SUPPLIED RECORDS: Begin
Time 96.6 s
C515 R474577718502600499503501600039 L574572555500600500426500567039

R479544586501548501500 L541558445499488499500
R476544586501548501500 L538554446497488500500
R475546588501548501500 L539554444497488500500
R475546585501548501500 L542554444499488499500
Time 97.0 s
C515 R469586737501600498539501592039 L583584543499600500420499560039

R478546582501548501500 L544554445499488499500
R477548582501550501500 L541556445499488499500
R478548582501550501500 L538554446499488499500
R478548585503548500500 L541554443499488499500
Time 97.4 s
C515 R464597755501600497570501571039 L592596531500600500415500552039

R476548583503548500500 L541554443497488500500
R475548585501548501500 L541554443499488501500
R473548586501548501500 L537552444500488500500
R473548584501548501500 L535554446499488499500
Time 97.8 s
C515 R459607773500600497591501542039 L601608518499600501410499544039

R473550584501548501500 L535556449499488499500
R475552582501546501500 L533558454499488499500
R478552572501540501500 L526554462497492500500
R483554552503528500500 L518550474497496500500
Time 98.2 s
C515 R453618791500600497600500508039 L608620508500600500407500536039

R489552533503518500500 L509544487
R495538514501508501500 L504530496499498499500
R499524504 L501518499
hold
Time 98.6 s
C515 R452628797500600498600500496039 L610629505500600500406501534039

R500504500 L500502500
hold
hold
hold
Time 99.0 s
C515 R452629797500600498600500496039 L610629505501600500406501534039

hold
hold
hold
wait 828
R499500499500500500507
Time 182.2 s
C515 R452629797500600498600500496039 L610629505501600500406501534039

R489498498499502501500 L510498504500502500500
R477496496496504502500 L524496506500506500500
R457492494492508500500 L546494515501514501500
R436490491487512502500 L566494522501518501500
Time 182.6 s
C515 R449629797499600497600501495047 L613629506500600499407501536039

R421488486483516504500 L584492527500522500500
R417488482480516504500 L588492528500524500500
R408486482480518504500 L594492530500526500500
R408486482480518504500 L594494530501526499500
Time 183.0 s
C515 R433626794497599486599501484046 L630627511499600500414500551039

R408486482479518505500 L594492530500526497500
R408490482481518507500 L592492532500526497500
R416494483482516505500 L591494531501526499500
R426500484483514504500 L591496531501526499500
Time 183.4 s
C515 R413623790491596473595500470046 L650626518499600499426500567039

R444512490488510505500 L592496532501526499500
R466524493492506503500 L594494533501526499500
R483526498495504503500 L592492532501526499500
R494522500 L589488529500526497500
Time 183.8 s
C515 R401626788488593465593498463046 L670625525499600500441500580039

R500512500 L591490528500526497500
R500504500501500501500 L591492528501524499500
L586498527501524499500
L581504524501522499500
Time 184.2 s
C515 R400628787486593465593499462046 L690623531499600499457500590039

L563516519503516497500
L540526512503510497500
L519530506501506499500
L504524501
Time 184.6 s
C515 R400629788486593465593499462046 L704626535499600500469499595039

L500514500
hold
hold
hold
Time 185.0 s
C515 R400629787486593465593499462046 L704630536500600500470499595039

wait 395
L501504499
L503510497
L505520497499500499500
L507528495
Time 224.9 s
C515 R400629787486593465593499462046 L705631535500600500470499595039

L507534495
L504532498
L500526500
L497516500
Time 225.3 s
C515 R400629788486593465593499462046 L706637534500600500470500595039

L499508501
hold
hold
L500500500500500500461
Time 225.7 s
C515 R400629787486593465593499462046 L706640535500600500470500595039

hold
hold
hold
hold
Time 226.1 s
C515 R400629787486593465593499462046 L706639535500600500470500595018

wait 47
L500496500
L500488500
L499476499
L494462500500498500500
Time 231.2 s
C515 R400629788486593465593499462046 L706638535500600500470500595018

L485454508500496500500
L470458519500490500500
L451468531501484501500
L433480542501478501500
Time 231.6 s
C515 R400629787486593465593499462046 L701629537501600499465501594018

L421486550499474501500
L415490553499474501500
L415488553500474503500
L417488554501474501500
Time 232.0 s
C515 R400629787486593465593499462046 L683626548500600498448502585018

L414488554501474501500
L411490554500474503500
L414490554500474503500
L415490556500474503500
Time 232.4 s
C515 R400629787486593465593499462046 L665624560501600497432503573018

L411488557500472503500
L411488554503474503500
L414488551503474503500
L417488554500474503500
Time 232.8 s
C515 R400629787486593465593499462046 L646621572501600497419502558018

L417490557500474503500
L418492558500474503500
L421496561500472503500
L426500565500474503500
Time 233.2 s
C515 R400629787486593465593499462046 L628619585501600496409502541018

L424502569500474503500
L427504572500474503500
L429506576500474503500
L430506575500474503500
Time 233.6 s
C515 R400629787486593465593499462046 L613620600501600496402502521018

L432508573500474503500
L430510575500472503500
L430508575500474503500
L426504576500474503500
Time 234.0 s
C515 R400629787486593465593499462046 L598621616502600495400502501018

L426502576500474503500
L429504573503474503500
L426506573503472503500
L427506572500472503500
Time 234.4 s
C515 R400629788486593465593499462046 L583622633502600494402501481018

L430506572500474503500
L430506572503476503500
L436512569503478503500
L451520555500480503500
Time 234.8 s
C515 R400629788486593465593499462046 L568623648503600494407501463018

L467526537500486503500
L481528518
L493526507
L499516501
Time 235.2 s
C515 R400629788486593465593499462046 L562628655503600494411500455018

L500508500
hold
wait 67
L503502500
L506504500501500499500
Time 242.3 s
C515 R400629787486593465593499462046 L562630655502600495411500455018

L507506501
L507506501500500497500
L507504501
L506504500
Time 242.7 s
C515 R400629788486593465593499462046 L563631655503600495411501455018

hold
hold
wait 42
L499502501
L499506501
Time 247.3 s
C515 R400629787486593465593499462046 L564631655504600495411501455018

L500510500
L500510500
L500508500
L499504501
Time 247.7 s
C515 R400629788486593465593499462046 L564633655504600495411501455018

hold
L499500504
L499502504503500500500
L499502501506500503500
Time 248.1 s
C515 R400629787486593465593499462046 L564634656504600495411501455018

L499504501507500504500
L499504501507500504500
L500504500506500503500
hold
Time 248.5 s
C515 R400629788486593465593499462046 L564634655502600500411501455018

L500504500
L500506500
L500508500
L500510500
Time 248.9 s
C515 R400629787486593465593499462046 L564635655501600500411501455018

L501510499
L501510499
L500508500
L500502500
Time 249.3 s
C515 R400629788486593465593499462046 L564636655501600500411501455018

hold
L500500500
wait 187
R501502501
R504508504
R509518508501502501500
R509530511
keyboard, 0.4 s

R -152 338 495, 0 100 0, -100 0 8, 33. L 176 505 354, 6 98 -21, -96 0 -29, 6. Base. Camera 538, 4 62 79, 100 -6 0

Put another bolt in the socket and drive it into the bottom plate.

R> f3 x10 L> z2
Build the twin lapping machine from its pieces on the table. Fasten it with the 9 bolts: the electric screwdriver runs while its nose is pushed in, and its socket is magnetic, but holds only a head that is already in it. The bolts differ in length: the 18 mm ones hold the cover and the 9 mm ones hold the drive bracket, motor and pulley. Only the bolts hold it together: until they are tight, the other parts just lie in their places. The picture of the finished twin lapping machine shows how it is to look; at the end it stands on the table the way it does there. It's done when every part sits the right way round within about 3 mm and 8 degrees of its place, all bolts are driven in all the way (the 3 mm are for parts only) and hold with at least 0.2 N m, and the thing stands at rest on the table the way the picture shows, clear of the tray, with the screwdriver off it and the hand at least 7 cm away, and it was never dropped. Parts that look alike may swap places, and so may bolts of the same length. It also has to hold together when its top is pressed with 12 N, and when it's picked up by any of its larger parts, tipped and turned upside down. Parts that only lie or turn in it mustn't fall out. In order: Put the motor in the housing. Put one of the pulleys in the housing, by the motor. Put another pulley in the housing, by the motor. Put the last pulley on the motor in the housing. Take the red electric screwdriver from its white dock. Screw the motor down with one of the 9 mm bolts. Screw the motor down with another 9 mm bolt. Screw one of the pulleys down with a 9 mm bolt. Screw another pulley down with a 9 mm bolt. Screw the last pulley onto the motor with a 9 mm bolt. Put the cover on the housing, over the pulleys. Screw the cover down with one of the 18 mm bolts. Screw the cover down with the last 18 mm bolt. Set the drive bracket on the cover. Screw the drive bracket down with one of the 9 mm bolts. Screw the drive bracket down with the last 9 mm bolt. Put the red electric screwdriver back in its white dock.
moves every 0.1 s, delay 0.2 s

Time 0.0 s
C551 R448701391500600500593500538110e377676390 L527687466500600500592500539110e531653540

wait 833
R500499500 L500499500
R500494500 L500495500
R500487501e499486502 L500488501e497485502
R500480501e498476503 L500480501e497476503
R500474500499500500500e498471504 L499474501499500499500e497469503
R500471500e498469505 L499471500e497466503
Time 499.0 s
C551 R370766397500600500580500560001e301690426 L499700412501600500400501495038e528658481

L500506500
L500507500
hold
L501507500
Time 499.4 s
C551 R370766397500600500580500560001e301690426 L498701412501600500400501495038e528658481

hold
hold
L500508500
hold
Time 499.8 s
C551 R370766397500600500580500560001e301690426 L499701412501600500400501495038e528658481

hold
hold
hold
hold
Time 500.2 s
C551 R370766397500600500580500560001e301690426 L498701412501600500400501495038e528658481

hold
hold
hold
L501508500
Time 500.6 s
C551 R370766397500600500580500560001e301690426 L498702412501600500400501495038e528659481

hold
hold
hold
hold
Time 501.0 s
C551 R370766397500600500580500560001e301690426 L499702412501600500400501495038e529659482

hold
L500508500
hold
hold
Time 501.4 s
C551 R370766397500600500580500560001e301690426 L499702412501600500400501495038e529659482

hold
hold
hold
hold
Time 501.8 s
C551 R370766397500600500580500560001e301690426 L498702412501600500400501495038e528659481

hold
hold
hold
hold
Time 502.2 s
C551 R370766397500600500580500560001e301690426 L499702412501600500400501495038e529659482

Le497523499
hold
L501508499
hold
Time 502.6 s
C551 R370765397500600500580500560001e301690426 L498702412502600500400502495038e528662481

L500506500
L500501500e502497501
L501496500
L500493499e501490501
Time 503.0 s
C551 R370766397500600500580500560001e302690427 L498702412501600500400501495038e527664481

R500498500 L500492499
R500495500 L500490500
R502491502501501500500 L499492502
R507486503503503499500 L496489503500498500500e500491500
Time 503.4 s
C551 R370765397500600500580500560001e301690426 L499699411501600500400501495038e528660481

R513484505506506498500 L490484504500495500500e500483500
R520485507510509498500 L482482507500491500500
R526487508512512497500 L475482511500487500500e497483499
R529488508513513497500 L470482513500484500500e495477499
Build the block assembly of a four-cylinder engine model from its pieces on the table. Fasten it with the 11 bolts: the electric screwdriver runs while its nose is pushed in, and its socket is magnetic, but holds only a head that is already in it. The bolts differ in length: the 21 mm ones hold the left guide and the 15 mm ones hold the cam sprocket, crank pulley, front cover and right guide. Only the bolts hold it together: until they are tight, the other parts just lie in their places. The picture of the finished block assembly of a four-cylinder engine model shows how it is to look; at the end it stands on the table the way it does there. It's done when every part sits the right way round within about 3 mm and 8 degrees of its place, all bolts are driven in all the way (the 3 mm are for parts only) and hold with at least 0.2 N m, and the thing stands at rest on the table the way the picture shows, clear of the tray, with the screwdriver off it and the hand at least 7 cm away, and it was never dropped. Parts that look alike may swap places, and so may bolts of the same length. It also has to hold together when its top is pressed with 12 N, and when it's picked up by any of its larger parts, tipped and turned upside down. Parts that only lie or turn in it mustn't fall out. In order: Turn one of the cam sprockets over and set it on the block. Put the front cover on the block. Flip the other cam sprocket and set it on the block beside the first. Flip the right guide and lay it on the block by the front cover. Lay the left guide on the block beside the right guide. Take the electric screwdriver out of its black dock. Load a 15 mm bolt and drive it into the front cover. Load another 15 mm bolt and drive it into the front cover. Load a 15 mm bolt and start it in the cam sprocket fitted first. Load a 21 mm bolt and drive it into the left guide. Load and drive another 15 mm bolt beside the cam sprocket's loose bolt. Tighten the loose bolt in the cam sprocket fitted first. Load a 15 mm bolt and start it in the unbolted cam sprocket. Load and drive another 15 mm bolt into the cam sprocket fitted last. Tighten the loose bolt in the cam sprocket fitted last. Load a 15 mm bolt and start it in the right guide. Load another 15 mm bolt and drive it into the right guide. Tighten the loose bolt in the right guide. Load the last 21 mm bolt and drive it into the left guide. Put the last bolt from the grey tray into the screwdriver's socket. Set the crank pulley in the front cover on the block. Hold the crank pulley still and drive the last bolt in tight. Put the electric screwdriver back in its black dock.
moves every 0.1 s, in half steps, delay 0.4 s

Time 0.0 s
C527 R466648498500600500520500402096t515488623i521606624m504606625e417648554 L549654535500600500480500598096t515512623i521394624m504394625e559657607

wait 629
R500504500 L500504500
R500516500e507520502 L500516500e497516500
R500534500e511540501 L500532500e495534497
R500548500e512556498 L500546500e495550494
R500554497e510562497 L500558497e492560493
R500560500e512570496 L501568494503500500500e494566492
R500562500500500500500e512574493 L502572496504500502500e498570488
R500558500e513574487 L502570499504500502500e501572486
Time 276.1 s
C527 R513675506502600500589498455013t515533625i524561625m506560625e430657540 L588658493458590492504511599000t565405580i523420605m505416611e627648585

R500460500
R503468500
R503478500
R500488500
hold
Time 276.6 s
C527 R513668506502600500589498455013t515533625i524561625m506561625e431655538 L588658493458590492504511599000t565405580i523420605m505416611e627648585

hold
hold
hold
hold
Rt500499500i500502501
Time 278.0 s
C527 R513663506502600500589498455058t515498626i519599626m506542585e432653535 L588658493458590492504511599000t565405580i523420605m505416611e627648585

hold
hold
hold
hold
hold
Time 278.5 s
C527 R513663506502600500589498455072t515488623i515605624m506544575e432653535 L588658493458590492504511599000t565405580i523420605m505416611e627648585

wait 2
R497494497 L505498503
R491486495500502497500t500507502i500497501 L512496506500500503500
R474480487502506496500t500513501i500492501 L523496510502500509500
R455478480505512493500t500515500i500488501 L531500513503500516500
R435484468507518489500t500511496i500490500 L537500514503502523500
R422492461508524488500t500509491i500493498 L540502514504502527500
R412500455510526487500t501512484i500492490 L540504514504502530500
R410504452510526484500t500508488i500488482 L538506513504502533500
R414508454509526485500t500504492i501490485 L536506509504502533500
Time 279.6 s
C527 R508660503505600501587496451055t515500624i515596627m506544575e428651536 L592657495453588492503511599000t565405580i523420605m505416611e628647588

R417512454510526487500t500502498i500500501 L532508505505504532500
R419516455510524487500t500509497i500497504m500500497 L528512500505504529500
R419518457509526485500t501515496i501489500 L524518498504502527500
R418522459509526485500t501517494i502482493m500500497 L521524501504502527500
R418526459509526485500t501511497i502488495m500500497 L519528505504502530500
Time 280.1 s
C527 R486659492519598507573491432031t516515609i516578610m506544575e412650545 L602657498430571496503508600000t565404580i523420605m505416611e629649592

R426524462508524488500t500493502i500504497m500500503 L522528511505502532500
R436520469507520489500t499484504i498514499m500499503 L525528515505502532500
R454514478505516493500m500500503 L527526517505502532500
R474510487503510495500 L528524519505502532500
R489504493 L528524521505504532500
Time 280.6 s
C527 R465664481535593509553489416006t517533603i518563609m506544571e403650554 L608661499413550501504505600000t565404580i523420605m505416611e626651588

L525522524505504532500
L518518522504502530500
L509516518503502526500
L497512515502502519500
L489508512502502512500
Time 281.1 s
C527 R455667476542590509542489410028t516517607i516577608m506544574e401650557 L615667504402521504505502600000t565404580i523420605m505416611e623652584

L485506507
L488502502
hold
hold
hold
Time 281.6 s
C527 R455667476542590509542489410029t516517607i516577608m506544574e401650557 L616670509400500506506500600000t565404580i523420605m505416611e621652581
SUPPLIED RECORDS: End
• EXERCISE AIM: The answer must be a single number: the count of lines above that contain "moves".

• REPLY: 2